“有劳掌柜的。”

    “小姐怎买这么多?”

    “给表哥、时雪和婉儿买的。”

    “让我猜猜小姐要给六皇子送哪一个。”

    孙鹊儿仰头细细观摩这高高挂起的花灯,

    仙鹤孤傲清绝,翅尖翎毛,用青黛琉璃细细勾勒,如烟雨晕开。

    锦鲤活泼灵动,通体橙红,间或点染着片片金鳞,似彩霞烧云。

    孙鹊儿猛地回头,笃定说:“是莲花对不对?”

    掌柜包好花灯,用彩绳系上,递给鹊儿。

    鹊儿给了钱,子鸢莲步轻移,掐她脸上软肉笑说:“你怎知?”

    “那是自然,六皇子品性高洁,如莲之君子。”

    二人买了花灯走回朱雀大街,子鸢抬头便见凌子川黢黢黑眸。

    虞长生问:“怎不喊我来结账?”

    子鸢笑答:“都是买的礼,子鸢的一片心意,自是不能让爹爹为我解囊。”

    “可有给你兄长带一份?”

    虞子鸢也不慌乱:“倒是忘了,我再让鹊儿买一个。”

    凌子川忽地出声:“不必了,妹妹就送我莲花灯可好?”

    子鸢笑着将莲花灯从鹊儿手中接过递给凌子川:“阿兄若是喜欢,便给阿兄。”

    她攥着绳,没松手。

    心里想着,若是表哥收了这灯,不知该有多欢喜。

    凌子川双手捧着锦盒,兄妹二人的手就这么僵在半空。

    “妹妹?”

    凌子川眸色变暗,握着锦盒的手加重了力气,捏的指节发白。

    子鸢终是舍了礼。

    罢了,

    再另买一个便是。

    只可惜莲花灯已没,鹊儿另买了一个山茶花灯。

    前面夫妻,琴瑟和鸣,

    后面兄妹,一路无言。

    子鸢四处张望着,偏生不侧头看旁边的凌子川。

    纵然有父母作伴,子鸢也万般不适,每每闻到那股檀木香都能回忆那昏暗的寝居,满目的荒唐。

    偏生她远离一步,凌子川还靠近一步,

    直到退无可退,被挤在最里边,两人布料相蹭,云肩被玄色挤压出褶皱。

    在冷风中,一白一黑相互交融。

    “表妹!”

    熟悉的声音在身后喧闹响起,子鸢惊喜回眸。

    表哥束发嵌玉冠,一袭月白锦袍,朝她挥手。

    她转身就要朝卫烁走。

    云肩下摆传来力气,子鸢低头,只见少年拽着她的衣衫,耳畔男声含冰:“爹娘不要了吗?”

    “我和表哥说说话,一会就来。”

    “就是。小姐和六皇子说会话而已,将军和夫人都不会阻拦,你在这里......”
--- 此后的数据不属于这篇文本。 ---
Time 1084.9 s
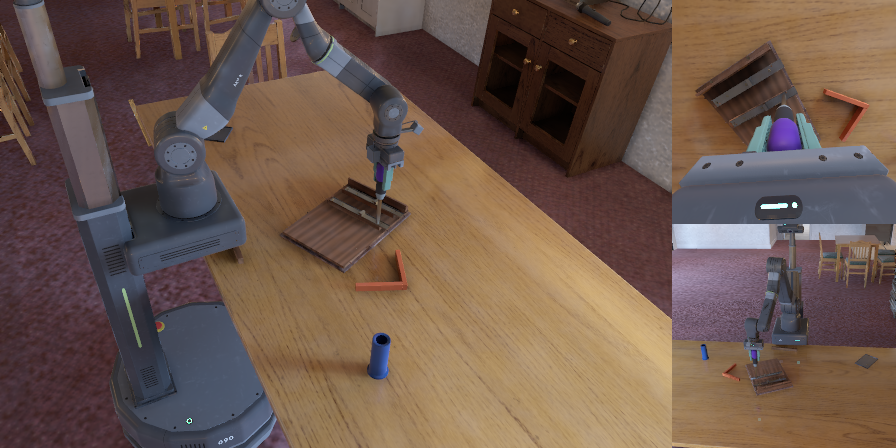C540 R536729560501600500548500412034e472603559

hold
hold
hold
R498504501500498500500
    孙鹊儿的声音在凌子川的深若寒潭的眸光中越来越小,直至吞咽口水,再也说不出其他。

    “阿兄,我一会就回来。”

    “无碍,我和你们一起便是。”

    卫烁大跨步走来,挤在兄妹中间,迫使凌子川撒了手。

    皇子弯着腰,微侧身子与表妹说话。

    “妹妹脸怎白了?”

    “受了风。”

    “近来好几场大雪,妹妹也要多保重身体才是,前些日子送去的人参可吃了?”

    “吃了,鹊儿给我做了汤。”

    “你的丫头都和你一般聪慧伶俐。鹃儿那丫头去哪儿了?”

    “回家探亲。表哥近来迁居新府可好?”

    “不好。”

    卫烁重重摇头,眉眼含笑望着表妹。

    表妹脸白,难得蹙眉生忧,仰头问道:“如何不好?可是病了?”

    “的确是病了,病的可不轻。”

    “什么病?”

    子鸢素手捏着帕子,踮起脚上看下看,也没找着伤口。

    少年皇子忙攥住手绢一角,解释说:“我迁居新府,妹妹也不来看看,故而病了。”

    子鸢松了手,别过头,娇嗔:“表哥又拿我取笑。前些天下了雪,妹妹也想来看看,实在身体抱恙。”

    帕子落入卫烁掌心,他手指捏紧,细细感受苏帕一针一线,低声哄说:“并非取笑,只想让妹妹来瞧瞧我的府邸。离虞府不远,出门朝东走,过两个岔口,便能看见贤王府的牌匾。”